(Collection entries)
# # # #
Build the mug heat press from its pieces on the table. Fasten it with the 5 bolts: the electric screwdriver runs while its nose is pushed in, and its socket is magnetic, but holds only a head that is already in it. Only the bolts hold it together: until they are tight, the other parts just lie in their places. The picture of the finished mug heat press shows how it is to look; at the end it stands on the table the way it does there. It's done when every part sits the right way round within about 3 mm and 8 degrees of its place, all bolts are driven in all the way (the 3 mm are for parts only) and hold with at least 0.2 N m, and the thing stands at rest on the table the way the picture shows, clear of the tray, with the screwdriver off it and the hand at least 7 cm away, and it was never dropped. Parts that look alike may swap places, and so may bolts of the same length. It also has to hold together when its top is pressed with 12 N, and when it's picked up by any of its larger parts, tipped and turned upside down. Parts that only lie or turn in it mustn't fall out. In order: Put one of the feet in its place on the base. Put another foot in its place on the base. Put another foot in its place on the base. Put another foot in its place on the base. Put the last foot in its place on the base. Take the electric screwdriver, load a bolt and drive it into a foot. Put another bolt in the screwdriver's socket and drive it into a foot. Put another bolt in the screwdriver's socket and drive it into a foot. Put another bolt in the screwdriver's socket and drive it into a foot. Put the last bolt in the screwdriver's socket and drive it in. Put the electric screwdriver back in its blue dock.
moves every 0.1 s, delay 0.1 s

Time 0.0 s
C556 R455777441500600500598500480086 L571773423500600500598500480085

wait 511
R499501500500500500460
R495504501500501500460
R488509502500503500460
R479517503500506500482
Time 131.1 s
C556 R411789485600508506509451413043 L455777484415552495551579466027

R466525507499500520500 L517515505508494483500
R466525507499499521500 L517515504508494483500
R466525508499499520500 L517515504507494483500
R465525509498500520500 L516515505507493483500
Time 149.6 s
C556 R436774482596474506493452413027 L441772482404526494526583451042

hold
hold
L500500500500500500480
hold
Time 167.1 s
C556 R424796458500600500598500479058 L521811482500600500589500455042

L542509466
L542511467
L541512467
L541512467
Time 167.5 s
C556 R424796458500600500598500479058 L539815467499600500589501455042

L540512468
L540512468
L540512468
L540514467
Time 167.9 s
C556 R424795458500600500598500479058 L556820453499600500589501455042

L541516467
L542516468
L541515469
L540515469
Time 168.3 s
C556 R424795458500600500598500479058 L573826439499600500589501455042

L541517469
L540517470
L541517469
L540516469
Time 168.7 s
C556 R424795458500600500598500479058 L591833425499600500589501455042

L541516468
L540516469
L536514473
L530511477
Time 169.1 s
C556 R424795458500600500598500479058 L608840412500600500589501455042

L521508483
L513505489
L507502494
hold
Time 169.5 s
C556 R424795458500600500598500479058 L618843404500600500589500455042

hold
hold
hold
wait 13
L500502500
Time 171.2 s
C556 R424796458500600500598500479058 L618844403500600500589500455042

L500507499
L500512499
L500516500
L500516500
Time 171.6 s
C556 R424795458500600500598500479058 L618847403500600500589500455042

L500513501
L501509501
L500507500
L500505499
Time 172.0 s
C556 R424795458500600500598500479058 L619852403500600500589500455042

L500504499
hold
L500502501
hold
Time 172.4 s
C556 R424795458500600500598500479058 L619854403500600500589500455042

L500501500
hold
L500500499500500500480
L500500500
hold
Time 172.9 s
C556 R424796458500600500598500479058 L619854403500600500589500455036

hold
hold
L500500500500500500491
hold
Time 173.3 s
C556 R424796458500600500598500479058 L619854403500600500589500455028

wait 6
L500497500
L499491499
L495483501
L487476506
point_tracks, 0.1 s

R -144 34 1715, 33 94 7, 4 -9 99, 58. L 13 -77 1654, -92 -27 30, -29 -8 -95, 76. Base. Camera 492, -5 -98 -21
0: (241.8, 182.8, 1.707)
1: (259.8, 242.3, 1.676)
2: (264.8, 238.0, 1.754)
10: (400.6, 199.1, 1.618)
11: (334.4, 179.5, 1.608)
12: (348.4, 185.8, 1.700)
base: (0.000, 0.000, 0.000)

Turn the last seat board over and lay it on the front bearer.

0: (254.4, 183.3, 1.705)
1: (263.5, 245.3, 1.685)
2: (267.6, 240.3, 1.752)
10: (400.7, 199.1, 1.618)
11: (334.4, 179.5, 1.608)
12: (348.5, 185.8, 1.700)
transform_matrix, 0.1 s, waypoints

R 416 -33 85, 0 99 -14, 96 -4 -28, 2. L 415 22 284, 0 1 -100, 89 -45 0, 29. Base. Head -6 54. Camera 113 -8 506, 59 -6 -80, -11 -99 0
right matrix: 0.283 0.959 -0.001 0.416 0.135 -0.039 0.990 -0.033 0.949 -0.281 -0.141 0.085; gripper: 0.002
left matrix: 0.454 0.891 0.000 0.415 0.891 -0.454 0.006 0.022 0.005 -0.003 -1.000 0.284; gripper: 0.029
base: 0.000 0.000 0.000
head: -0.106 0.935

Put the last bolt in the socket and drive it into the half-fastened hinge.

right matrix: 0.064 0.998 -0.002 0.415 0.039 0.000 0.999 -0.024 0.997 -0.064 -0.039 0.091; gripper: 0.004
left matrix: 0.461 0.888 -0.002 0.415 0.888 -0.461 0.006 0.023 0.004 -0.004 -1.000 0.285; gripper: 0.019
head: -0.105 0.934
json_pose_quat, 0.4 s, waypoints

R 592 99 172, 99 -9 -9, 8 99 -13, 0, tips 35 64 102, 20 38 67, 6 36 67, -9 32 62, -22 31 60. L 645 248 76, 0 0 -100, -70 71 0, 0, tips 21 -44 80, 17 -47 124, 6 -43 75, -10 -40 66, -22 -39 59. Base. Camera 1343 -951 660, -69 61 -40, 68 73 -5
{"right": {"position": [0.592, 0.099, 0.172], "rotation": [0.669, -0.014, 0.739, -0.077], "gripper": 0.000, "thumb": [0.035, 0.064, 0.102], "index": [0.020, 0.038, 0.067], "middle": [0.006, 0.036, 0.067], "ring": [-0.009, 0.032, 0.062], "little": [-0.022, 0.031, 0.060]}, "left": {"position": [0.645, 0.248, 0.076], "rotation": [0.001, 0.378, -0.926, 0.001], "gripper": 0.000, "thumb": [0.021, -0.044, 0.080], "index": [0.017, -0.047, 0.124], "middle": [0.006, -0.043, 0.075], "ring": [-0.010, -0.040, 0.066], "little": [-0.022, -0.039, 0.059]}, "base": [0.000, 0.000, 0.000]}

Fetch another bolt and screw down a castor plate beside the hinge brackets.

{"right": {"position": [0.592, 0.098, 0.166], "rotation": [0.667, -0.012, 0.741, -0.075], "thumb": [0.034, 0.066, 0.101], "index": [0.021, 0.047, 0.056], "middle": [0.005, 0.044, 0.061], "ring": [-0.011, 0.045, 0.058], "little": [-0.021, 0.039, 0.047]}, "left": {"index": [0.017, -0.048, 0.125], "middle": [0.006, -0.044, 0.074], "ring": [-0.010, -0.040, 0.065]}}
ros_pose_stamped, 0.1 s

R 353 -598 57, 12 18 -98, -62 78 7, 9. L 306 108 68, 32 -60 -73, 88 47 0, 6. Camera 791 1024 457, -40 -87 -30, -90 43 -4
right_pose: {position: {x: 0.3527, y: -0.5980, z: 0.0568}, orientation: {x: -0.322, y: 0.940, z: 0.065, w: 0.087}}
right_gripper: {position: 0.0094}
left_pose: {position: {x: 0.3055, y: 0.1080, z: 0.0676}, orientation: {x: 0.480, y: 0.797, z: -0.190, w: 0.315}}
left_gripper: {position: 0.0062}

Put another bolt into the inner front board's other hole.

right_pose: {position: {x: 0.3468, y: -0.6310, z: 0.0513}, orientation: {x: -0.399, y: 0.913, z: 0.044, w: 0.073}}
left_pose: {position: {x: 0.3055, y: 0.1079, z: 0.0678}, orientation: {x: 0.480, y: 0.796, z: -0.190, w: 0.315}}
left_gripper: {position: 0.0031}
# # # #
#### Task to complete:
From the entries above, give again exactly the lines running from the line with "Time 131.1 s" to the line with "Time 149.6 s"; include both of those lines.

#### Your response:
Time 131.1 s
C556 R411789485600508506509451413043 L455777484415552495551579466027

R466525507499500520500 L517515505508494483500
R466525507499499521500 L517515504508494483500
R466525508499499520500 L517515504507494483500
R465525509498500520500 L516515505507493483500
Time 149.6 s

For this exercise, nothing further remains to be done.